Indexing text and generating
concordances
The syllable level coding
scheme used in the IITM Software lends itself to direct use with algorithms
used in indexing text. Indexing text is usually done by Hashing methods
with clash-avoidance.
Standard indexing algorithms
such as gnu dbm could be used to index the local language text created
by the Multilingual Editor or any appropriate application. The indexing
application breaks the text into words and eliminates those given in a
specific list. The sixteen bit codes in the word are converted into a three
byte ASCII representation before being indexed and the reverse process
is used to arrive at the original syllable based representation while retrieving
matches.
IITM has developed its own
indexing software which can index a set of files, create a concordance
map and a sorted list of words. The front end for this would be a program
that uses the IITM local language library to interact with the user.
Alternatively, the popular
Swish-E application used extensively for indexing on the web may be utilized
for indexing.
The Indexing software developed
at IITM works the following way.
Create the required local
language files and organize them into a meaningful directory structure.
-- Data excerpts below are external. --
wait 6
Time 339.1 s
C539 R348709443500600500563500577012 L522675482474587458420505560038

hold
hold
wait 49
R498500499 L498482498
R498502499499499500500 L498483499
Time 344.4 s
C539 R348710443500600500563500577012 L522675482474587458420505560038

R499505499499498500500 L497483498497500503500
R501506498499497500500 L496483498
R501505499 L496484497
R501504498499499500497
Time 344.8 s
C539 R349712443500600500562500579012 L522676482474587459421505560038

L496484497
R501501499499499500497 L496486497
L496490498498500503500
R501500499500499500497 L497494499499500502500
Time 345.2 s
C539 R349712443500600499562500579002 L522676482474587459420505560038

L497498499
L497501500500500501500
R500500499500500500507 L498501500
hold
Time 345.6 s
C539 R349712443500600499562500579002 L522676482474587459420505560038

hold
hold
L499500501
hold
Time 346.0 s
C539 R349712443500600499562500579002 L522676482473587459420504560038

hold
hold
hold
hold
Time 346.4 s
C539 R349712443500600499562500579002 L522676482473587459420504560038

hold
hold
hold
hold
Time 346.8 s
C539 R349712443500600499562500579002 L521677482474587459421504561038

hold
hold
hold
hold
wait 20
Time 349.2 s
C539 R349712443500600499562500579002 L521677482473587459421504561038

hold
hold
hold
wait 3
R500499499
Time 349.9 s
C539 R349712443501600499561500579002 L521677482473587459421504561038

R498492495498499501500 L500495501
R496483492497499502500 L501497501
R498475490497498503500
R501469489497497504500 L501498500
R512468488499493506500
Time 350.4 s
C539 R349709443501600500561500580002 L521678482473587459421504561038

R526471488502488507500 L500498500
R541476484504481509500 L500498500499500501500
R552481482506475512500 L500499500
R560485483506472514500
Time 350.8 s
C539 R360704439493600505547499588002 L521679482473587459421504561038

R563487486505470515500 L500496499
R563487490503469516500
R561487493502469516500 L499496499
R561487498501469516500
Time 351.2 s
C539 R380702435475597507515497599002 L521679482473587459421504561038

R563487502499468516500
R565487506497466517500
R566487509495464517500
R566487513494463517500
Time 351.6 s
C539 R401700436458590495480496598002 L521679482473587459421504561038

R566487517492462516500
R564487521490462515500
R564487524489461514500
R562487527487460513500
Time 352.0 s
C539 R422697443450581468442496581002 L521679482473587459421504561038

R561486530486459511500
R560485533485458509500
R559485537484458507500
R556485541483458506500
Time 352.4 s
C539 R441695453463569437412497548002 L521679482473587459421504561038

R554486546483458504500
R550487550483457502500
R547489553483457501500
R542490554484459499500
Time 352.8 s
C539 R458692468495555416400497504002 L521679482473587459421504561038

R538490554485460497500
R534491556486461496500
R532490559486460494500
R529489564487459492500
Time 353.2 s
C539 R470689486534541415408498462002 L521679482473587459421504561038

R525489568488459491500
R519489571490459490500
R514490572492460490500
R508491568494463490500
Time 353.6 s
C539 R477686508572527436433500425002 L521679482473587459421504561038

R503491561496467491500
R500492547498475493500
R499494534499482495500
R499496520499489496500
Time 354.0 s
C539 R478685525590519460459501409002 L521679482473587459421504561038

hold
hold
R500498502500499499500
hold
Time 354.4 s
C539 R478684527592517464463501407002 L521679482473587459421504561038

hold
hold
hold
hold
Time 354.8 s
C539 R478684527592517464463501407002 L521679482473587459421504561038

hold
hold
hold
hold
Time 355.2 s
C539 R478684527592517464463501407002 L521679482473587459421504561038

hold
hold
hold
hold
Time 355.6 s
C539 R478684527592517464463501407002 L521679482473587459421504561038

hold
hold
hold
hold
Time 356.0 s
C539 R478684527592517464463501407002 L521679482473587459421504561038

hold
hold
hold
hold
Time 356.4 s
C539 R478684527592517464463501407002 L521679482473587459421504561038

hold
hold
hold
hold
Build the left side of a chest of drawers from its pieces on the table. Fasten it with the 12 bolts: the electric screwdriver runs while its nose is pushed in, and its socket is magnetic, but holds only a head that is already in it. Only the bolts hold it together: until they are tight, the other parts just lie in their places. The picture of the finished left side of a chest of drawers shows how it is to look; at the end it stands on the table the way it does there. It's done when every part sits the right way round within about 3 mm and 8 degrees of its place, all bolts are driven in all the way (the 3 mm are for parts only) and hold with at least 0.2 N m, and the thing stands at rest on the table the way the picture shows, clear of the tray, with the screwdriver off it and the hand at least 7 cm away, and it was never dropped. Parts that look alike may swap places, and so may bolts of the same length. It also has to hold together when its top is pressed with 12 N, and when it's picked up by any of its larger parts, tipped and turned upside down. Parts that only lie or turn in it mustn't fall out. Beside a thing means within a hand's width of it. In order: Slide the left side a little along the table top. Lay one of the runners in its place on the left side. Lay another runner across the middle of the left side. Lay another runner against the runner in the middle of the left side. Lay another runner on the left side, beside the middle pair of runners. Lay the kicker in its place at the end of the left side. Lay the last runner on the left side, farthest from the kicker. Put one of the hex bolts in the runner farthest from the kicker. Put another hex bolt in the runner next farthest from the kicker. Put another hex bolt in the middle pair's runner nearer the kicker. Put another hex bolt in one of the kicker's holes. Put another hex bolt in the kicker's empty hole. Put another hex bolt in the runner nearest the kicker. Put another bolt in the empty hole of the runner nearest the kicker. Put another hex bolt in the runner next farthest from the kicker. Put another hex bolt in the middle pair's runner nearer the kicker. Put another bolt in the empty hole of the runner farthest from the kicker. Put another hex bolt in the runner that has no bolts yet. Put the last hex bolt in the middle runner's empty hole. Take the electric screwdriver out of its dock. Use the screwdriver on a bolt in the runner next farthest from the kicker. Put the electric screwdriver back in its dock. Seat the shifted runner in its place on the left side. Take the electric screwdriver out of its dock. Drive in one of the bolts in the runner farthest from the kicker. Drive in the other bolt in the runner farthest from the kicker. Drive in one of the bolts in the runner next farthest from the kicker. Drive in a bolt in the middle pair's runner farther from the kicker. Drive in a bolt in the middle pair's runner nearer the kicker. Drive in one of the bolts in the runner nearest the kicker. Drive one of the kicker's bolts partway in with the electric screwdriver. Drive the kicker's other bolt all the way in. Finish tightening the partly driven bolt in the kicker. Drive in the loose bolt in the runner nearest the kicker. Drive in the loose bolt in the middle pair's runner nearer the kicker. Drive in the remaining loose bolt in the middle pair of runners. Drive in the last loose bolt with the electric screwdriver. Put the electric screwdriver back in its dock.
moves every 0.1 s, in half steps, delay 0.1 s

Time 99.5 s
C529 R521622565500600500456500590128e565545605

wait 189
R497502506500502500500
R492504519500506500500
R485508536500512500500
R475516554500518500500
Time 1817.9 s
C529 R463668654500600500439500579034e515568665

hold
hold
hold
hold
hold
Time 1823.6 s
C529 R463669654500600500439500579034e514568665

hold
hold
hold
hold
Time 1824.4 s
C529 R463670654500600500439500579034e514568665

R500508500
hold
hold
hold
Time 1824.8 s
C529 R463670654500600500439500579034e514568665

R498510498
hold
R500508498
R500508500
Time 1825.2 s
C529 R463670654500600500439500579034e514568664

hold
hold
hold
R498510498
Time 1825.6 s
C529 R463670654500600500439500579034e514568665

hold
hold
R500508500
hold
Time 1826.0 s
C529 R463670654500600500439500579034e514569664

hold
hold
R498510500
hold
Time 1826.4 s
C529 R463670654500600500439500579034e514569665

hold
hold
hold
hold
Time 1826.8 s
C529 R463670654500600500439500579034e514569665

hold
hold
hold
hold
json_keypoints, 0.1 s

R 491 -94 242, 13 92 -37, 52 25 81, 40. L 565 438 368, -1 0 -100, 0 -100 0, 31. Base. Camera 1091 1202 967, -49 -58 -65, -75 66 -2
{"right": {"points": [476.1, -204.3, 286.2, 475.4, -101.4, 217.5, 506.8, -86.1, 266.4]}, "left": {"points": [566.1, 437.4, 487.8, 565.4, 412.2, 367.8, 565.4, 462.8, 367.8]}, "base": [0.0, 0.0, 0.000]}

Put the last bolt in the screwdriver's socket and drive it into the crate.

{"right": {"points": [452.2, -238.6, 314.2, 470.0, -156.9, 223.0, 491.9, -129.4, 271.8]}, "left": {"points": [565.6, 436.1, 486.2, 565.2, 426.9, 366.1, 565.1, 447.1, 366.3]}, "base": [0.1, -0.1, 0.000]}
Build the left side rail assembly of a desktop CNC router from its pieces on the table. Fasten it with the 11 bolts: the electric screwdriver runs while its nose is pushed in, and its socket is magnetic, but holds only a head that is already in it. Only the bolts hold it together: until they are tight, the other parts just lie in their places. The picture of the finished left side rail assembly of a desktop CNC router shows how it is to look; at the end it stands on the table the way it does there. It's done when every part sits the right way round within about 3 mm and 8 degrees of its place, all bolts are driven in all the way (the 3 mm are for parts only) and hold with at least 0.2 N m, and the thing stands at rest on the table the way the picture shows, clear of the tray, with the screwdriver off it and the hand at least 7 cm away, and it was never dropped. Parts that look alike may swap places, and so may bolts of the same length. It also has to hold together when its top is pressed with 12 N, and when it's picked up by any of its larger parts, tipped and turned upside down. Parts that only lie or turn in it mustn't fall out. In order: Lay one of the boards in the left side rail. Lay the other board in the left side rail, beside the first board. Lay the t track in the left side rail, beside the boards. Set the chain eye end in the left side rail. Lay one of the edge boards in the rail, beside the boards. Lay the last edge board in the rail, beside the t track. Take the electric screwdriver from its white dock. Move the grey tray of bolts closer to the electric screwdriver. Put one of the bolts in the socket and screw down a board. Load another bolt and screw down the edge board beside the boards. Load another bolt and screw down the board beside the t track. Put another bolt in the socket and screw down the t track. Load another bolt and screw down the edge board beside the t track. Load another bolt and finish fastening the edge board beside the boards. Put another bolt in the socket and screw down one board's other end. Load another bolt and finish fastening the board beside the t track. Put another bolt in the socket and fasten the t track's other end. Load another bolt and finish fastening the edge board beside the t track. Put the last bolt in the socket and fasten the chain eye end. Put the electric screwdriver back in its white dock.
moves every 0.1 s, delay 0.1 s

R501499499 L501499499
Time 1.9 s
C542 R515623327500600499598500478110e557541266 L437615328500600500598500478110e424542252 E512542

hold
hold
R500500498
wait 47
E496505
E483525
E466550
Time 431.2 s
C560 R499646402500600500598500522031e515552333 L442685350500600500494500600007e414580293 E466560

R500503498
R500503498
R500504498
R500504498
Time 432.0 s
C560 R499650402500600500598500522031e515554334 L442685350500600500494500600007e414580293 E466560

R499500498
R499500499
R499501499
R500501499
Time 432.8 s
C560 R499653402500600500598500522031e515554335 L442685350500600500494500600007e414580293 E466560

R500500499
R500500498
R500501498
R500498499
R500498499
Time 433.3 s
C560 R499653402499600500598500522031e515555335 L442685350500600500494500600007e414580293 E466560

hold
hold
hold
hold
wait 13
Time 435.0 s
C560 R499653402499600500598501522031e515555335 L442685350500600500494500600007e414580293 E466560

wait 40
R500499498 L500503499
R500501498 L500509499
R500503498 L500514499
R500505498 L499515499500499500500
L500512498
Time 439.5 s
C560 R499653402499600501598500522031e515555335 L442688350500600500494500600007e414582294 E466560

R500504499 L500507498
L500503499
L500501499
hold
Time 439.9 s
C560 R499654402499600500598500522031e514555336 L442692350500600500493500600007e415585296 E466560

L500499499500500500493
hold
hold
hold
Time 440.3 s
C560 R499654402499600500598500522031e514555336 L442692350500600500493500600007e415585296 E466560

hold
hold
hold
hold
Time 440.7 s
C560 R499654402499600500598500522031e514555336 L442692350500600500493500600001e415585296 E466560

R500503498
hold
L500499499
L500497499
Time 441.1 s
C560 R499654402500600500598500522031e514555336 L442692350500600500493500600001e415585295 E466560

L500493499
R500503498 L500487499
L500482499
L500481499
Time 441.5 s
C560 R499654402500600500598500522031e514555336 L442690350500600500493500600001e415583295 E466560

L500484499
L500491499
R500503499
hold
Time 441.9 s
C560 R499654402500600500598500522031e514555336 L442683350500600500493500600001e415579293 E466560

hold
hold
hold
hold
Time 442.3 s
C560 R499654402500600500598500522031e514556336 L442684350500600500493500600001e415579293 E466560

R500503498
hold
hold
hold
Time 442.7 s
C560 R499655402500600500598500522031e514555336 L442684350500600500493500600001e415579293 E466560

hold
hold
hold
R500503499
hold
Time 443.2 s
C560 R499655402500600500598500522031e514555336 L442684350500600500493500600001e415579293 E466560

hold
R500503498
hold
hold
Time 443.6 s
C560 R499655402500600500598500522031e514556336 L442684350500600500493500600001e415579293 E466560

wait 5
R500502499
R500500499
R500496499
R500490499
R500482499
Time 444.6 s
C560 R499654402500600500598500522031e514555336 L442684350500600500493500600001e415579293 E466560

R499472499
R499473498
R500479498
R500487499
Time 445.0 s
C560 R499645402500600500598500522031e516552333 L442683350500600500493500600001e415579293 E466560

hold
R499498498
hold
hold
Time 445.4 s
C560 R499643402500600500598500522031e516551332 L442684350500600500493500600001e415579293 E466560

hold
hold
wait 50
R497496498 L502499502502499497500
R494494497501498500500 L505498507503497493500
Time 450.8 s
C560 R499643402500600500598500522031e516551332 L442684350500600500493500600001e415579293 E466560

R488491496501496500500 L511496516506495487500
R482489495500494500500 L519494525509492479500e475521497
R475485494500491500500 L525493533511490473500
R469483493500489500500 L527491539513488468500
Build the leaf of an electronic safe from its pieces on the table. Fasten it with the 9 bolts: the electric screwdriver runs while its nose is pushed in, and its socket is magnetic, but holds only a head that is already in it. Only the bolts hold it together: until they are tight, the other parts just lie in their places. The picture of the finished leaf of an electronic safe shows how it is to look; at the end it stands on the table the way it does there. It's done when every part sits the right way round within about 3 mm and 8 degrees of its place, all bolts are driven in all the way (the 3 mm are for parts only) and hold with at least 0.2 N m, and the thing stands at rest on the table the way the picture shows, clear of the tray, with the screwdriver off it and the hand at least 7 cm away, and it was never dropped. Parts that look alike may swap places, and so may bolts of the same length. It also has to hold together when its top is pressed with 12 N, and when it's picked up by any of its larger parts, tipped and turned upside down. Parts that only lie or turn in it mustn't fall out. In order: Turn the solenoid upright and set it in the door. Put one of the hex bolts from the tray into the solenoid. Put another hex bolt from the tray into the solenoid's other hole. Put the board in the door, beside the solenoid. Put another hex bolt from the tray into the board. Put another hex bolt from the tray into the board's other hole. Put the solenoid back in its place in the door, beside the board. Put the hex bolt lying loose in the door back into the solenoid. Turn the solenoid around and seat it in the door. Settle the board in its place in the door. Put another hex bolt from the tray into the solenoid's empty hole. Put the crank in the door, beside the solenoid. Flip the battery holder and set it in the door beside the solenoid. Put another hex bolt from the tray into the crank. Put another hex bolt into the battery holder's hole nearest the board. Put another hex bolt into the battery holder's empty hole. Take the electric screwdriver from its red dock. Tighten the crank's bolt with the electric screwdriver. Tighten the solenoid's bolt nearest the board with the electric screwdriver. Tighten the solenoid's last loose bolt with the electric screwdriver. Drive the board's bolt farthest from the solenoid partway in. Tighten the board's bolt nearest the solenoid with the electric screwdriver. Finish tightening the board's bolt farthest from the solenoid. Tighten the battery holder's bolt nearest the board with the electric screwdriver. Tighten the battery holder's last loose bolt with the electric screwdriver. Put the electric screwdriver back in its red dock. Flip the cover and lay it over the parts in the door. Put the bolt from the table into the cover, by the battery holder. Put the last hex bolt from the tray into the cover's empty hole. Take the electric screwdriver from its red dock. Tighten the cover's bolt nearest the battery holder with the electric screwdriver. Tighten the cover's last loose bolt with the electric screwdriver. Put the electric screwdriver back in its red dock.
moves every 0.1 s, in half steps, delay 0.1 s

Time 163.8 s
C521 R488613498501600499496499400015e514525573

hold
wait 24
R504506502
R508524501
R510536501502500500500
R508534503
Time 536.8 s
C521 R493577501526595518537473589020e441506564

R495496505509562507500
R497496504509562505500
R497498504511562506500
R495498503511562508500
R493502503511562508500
The IITM Multilingual Editor could be used for this purpose or conversion
utilities could be used to convert Indian language text in other formats
into the .llf form.
Create a list containing
the pathname to each file. This can be obtained from a recursive listing
of the directory and retaining only the Path names.
Run the indexing program
by specifying the list on the command line.
Run the utility program to
generate concordance information for each word.
Additionally, run other utilities
to generate word lists and sort them.
The search applications hosted
at this site (Bhagavadgita and Tirukkural) have been generated using the
above steps.